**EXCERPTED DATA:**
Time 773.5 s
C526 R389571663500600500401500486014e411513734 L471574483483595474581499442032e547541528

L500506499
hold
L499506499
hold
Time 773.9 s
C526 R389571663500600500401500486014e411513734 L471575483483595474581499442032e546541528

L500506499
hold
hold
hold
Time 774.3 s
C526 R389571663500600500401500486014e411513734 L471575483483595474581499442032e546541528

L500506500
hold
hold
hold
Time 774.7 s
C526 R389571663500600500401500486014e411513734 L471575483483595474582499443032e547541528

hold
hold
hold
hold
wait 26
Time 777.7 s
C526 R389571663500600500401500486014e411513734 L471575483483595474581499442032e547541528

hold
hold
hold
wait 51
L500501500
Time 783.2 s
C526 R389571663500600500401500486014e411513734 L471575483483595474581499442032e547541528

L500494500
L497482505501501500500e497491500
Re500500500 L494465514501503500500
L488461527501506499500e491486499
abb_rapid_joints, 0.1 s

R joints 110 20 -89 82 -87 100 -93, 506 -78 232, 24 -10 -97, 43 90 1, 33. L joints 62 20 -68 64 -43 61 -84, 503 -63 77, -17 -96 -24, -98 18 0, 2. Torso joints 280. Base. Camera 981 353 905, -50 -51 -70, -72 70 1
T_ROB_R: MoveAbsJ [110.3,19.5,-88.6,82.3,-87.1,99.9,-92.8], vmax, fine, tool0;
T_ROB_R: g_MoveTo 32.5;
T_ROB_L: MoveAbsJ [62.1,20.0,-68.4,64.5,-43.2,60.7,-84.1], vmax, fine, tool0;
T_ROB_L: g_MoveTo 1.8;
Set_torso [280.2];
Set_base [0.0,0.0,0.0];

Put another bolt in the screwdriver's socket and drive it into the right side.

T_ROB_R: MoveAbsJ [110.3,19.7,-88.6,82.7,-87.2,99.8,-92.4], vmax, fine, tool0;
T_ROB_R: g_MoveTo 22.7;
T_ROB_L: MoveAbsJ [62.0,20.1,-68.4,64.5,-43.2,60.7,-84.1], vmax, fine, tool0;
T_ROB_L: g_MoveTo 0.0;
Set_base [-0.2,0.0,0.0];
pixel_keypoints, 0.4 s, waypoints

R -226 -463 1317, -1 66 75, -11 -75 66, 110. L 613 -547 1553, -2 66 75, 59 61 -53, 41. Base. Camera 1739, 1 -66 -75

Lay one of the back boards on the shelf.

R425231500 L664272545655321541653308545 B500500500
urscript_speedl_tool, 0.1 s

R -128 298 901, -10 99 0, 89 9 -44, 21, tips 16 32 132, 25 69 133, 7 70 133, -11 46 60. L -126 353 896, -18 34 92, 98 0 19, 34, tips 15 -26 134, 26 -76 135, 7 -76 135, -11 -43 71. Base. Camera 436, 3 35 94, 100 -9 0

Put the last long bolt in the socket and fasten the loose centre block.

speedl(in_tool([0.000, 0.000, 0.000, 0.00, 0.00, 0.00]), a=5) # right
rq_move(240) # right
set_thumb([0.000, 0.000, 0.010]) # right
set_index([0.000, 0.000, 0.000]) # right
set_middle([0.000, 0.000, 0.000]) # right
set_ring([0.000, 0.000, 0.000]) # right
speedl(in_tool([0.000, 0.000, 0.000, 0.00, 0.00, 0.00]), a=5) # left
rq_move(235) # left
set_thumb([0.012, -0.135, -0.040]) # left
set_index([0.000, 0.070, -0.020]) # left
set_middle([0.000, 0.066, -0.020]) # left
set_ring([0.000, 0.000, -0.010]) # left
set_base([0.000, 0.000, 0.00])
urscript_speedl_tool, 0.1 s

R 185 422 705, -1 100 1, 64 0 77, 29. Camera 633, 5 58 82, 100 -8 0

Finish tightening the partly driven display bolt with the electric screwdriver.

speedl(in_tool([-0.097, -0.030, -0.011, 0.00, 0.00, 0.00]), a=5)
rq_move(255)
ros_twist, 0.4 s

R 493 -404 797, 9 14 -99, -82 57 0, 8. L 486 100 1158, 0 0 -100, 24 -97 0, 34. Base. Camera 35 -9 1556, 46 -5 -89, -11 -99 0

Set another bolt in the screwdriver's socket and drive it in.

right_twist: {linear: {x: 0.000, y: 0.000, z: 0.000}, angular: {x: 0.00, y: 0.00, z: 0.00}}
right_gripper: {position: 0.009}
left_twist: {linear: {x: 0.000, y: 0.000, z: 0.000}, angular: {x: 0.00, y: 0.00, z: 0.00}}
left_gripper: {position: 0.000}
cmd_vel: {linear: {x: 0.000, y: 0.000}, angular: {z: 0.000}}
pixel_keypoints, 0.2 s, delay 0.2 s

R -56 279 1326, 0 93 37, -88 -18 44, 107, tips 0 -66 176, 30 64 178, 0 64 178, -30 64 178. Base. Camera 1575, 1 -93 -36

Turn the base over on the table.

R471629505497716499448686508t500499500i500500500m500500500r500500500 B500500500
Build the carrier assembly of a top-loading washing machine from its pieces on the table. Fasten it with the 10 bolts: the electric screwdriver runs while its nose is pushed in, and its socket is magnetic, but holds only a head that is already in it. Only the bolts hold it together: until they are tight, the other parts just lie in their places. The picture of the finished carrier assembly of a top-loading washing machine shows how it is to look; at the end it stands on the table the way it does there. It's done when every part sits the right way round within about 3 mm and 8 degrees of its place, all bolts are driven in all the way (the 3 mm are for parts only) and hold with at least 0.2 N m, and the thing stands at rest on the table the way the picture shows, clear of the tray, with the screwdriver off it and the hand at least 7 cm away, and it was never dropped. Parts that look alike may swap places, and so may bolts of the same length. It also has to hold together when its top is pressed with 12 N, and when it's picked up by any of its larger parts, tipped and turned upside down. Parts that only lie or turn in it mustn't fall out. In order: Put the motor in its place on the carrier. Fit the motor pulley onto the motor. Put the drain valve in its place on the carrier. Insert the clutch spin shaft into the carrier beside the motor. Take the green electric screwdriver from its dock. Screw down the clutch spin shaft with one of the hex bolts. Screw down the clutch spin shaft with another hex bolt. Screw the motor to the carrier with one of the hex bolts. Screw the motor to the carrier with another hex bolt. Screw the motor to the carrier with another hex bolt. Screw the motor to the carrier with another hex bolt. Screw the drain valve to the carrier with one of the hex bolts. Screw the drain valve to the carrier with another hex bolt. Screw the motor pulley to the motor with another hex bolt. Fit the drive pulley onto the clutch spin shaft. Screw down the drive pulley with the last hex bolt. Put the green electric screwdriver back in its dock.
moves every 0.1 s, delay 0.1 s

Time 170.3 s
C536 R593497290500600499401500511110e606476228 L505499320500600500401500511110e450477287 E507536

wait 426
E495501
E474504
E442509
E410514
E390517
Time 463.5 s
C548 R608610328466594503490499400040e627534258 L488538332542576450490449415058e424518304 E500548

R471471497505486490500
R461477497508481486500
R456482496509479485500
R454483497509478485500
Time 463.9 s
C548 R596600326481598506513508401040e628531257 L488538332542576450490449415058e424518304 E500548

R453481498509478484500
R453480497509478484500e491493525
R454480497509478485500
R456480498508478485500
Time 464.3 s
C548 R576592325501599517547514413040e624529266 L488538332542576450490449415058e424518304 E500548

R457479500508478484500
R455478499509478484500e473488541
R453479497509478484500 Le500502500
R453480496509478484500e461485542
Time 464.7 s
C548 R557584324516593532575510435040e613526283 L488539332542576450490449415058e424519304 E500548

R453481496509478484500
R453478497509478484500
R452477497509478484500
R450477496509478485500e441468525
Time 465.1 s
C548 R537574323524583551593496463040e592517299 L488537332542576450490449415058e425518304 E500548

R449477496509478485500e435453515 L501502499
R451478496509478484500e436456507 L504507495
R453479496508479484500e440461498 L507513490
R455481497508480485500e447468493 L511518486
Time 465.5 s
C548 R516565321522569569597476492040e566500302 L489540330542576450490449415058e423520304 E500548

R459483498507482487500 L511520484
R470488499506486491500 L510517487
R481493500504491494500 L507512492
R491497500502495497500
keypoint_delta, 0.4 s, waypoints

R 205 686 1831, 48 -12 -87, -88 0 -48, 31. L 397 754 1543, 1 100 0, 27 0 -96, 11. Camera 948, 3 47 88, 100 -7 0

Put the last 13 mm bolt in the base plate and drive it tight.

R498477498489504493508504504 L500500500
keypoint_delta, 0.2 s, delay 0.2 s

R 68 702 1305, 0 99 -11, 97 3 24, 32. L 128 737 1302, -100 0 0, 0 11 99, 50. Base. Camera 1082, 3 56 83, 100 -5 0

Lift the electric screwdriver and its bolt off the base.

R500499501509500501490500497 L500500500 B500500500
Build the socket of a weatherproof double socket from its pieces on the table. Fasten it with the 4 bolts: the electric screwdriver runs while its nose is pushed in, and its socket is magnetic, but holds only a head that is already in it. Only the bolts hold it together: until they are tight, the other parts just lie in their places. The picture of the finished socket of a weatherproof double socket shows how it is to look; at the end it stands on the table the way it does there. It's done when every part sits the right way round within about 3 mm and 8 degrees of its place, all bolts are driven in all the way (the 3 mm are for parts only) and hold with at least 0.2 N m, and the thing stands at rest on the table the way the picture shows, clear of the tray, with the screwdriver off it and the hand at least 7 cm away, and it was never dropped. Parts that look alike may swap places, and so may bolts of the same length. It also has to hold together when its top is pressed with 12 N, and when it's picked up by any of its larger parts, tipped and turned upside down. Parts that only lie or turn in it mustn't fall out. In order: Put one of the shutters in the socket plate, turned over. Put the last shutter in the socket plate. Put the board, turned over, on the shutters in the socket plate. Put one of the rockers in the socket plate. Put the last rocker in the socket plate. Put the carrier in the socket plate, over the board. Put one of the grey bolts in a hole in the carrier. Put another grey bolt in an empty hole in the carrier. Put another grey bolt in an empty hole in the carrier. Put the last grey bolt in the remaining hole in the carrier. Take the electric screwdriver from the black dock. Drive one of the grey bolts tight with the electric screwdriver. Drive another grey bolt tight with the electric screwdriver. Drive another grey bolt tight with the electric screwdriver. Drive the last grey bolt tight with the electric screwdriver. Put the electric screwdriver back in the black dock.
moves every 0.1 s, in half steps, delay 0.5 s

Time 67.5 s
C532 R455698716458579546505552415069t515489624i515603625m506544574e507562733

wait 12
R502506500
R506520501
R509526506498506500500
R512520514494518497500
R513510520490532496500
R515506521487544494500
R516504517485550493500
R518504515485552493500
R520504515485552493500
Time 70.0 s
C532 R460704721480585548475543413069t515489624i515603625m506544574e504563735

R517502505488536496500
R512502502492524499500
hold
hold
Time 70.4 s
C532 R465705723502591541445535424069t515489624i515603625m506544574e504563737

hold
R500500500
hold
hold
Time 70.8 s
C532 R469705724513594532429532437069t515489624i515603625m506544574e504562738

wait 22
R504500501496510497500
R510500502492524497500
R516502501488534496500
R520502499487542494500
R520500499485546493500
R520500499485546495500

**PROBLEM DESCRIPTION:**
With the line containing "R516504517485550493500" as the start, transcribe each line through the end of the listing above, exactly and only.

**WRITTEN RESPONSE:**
R516504517485550493500
R518504515485552493500
R520504515485552493500
Time 70.0 s
C532 R460704721480585548475543413069t515489624i515603625m506544574e504563735

R517502505488536496500
R512502502492524499500
hold
hold
Time 70.4 s
C532 R465705723502591541445535424069t515489624i515603625m506544574e504563737

hold
R500500500
hold
hold
Time 70.8 s
C532 R469705724513594532429532437069t515489624i515603625m506544574e504562738

wait 22
R504500501496510497500
R510500502492524497500
R516502501488534496500
R520502499487542494500
R520500499485546493500
R520500499485546495500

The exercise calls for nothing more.